Florida Mayor Seeks Federal Aid After Sewage Leaks From Pipes Into Streets, Drinking Water

February 17, 2020 Updated: February 17, 2020

About 216 million gallons of sewage has spilled into Fort Lauderdale’s waterways over the past three months, said officials in the Florida city, as the mayor told reporters that he’s seeking state and federal aid to fix the problem.

“Considering the extent of this pollution, we should be more than eligible for state and federal assistance,” Mayor Dean Trantalis told the Sun-Sentinel over the weekend. “We cannot suffer this burden alone.”

According to what officials told the state Department of Environmental Protection, 79.3 million gallons spilled into George English Lake over a 10-day period that began Jan. 30 and ended Feb. 8. Then an additional 5.4 million gallons flooded streets near a park across from a popular mall.

In recent weeks, crews also have rushed to fix another string of water main breaks, forcing the city to warn residents to boil their tap water before drinking, brushing their teeth or washing dishes.

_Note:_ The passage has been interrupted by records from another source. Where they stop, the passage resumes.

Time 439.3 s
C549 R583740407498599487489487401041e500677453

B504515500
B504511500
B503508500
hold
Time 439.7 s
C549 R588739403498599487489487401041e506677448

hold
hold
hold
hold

In December, officials said sewer pipes broke and spilled 126.9 million gallons into the Tarpon River and Himmarshee Canal. Sewage also inundated streets in three neighborhoods.

Jeff Maggio, a local fisherman, told the Sun-Sentinel that he hasn’t visited the city’s George English Park in weeks due to the sewage.

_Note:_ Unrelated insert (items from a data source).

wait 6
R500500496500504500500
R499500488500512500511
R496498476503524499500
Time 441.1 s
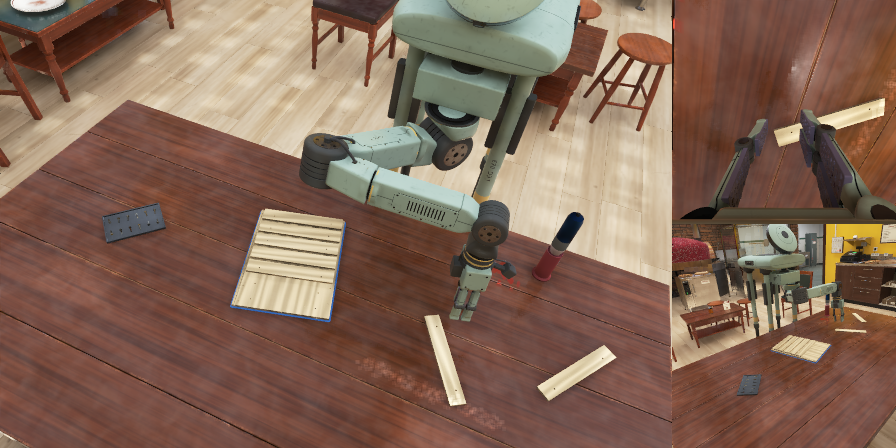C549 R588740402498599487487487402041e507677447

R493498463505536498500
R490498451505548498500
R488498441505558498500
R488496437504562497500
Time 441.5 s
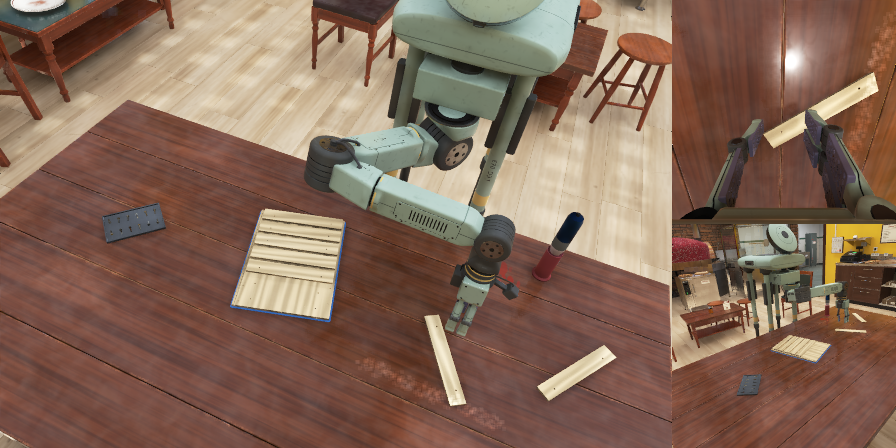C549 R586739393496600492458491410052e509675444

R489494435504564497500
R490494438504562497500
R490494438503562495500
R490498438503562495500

“All the fish are dead there,” Maggio told the publication. “Everything’s just gone. Crabs, oysters, barnacles, and plankton. Crews have been out there picking up hundreds of fish out of the water so it doesn’t look like holy hell. Manatees are swimming in that poison.”

Local man Kevin Cochrane added that he won’t be kayaking this year.

“No way,” he told the paper. “I’m going to wait a few years. What about Drano and detergents and other chemicals going in the water? It’s not just fecal matter. It’s everything that you flush.”

Fort Lauderdale Commissioner Heather Moraitis said that Florida has not issued fines to the city—yet.

“We’ve had seven sewer breaks so far,” Moraitis told the Sun-Sentinel. “We have not received the new price tag yet. That is coming.”

On Valentine’s Day, meanwhile, the city emailed residents of the Riverside Park and Tarpon River neighborhoods that they should boil their water, according to the Sun-Sentinel. That order was lifted several days later.

The Associated Press contributed to this report.